Drury Students Excel at Midwest Model United Nations Conference

Drury political science students brought home numerous awards from the Midwest Model United Nations Conference, including Outstanding Position Paper, Outstanding Delegate-Honorable Mention and Outstanding Delegate-Delegate’s Choice. The team consisted of students Gabby Blevins, Dakota Bowen, Meagan Carmack, Mason Coble, Miranda Mullings and Zach Thomas.

According to the Midwest Model United Nations, “Midwest Model United Nations (MMUN) is an all-collegiate organization dedicated to the concept of a "Venture in Practical Education." It is designed to furnish a structure and forum for students to work with the most pressing international issues from a perspective outside of the classroom, and thus broaden their awareness of world politics. Representing the role of another nation's delegation to the United Nations, students further realize the difficulties and complexities of international relations.”

Students immerse themselves in a four day experience in international affairs. Groups represent countries of the world and attempt to simulate solutions to world challenges like environmental issues or global poverty.

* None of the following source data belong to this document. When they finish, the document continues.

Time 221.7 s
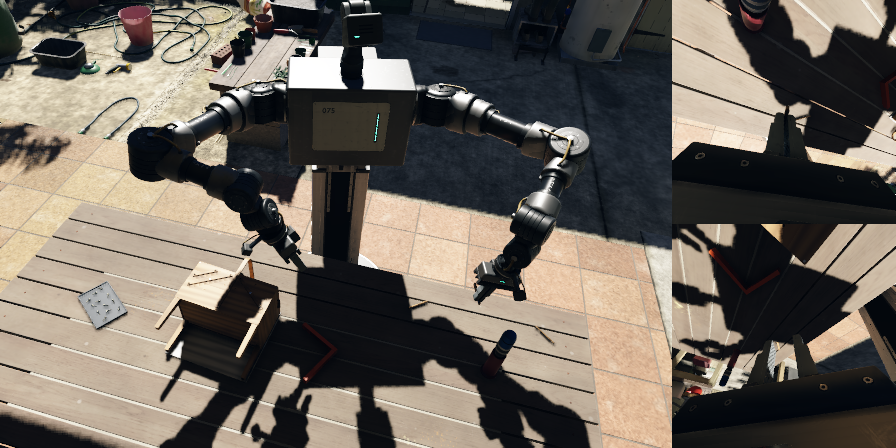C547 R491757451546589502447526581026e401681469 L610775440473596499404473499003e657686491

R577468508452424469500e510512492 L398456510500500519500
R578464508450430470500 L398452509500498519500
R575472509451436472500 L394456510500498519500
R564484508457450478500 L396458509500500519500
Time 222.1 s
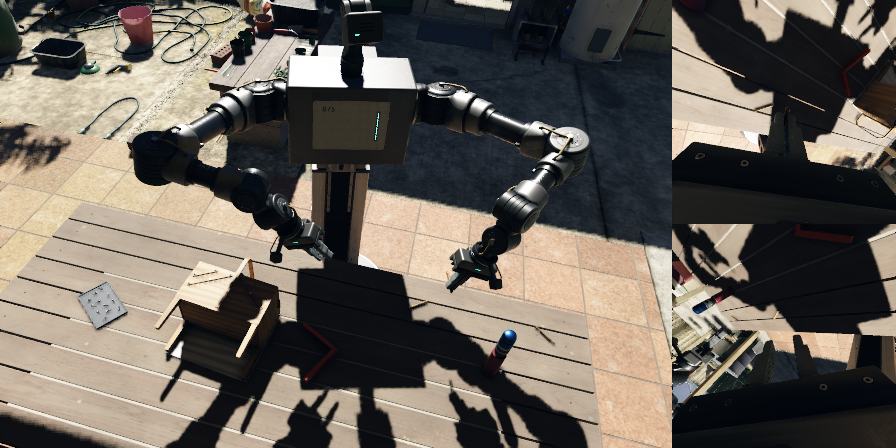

Participants work together to write policies and pass resolutions that benefit their both their countries and the greater global community. Approximately 300 students from 40 universities participated this year.

Dr. VanDenBerg, professor of Political Science and adviser of Drury’s Model UN, noted that the conference ties to Drury’s vision of providing a well-rounded education, saying, “Model UN directly contributes to many aspects of Drury’s liberal arts mission. The hands-on simulation integrates theoretical and practical knowledge.  It advances Drury’s global citizenship mission. And it develops the critical thinking, communication and research skills that are essential to liberal learning.”

Students see a great benefit from this program as well. Gabby Blevins said that the conference improved her communication skills, especially regarding tense issues like international relations. Blevins said, “A big part of creating the resolution we worked on was being able effectively communicate with others and learning how to compromise. There were many instances where one country wanted to amend a clause in our resolution, but changing the clause would make another country not want to support the resolution.” She continued to say that learning to compromise will play into her future career in political science and she is grateful for the experience of this conference.

Another participant, Megan Carmack, commented on how strongly Model UN promotes scholarship. She dedicated vast amounts of time to this conference. “Through Dr. VanDenBerg's guidance, I spent approximately 60 hours getting ready for this conference,” Carmack said. “International diplomatic debate isn't just something you can jump in and do. It takes practice, experience, and knowing what you're actually talking about. At some point, people can't fake it ‘til they make it. At some point in life, you have to realize that in order to get good work out you have to put good work in.”